Toru Nakanishi’s love of photography started in college, when he began creating black-and-white photos in a darkroom. But when he no longer had access to a darkroom and couldn’t justify the cost of a digital camera, he began making images on a flatbed scanner.
This year’s show includes one of Nakanishi’s flatbed scans of ramen noodles. To create his images, Nakanishi would lay the noodles on the scanner and turn off all the lights to get a black background. For other images, “I made a flatbed scanner with a glass wall on top of it. You can fill it with the water and then float the item in it and then scan it.”

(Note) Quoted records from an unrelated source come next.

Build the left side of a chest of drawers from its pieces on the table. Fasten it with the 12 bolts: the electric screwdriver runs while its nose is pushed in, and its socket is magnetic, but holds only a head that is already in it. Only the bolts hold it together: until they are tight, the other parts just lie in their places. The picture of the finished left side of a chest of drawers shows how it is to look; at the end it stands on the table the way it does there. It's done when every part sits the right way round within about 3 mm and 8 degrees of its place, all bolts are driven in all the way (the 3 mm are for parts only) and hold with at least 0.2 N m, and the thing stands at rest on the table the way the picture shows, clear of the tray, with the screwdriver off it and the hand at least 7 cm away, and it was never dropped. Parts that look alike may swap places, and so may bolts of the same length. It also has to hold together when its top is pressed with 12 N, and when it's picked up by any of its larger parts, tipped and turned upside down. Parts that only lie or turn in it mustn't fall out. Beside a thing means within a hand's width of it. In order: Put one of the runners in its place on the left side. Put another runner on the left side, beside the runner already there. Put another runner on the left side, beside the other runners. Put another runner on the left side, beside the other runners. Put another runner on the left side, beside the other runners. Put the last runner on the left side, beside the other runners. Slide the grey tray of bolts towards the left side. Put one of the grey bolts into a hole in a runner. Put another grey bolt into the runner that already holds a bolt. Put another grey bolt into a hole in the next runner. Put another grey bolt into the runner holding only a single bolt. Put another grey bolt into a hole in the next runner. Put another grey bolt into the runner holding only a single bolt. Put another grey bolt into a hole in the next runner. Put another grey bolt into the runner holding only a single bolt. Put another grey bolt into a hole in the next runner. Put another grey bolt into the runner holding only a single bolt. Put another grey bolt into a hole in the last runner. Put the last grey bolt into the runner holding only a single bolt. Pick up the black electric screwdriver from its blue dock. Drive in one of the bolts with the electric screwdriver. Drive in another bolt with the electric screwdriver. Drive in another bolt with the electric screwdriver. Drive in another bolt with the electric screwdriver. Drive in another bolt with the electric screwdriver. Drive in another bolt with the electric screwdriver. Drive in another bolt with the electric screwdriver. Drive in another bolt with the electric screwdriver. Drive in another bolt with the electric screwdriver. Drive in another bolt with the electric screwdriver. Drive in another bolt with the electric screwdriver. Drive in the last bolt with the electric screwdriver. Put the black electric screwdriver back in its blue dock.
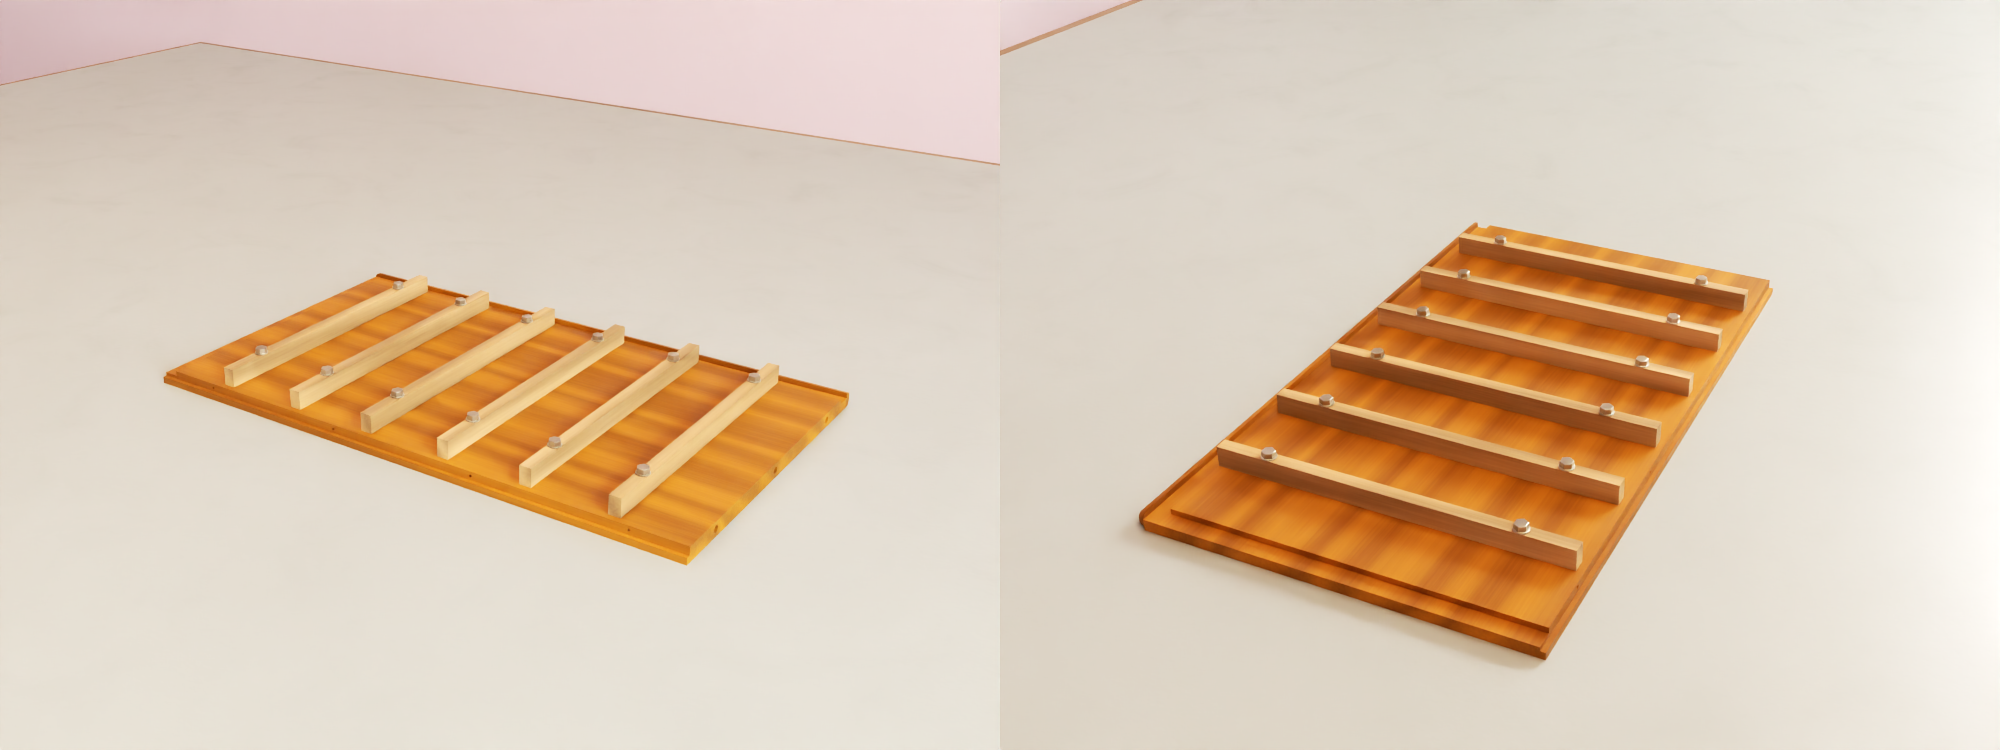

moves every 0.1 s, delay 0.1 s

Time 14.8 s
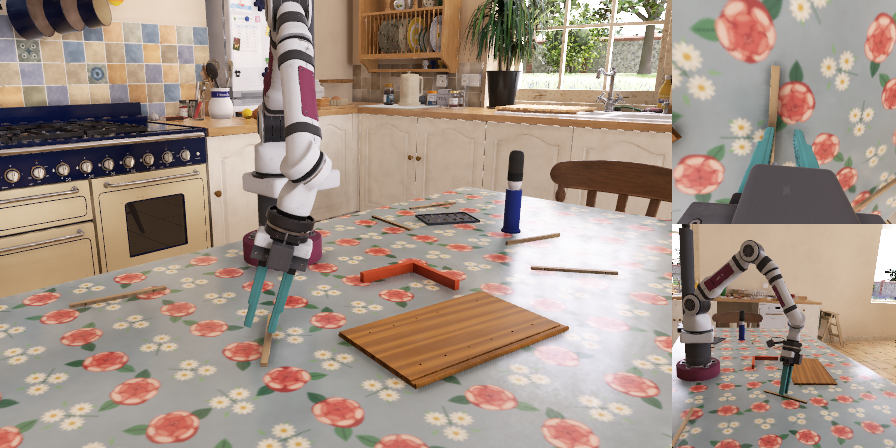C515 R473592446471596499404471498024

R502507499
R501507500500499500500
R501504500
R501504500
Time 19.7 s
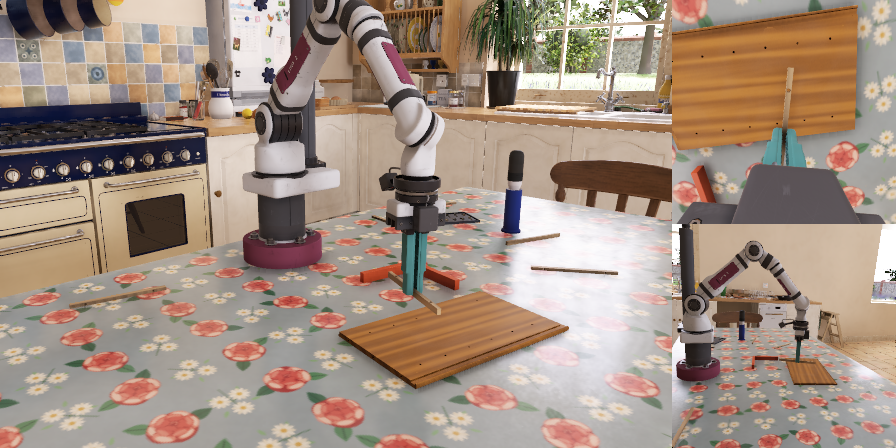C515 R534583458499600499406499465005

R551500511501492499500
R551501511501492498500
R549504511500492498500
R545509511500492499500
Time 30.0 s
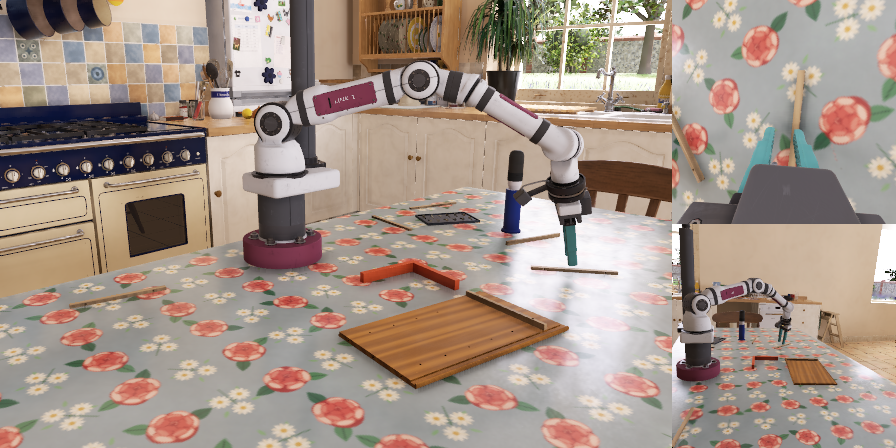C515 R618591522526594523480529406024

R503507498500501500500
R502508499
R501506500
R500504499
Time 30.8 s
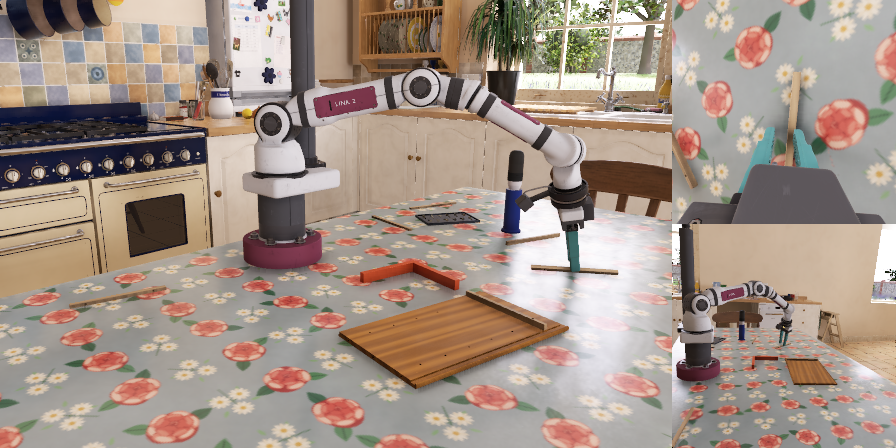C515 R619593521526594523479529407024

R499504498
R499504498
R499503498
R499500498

This photograph shown is a piece of a much larger noodle series, one image of which is currently in the collection of the Museum of Fine Arts.


Fionnuala Gerrity
Ceramicist
Conservation Technician at Harvard Library Preservation Services

Fionnuala Gerrity first tried ceramics as a kid, but returned to it just before the pandemic after taking some courses at Indigo Fire in Belmont. They were surprised by the result: “I had no idea it would grow into an entire body of work, like a side gig to my professional career.”
Today, “Everything that I do is based on local forest ecosystems,” Gerrity said. Using slabs as the primary construction method, building the vessel first, and finally adding sculpted elements, Gerrity tries to depict nature as accurately as possible. During the photoshoot, they shared a finished tea set decorated with “three different moths that preferentially associate with bitter nut hickory.”
“I love the idea that they might inspire people to look a little bit more closely at what’s around them,” Gerrity said.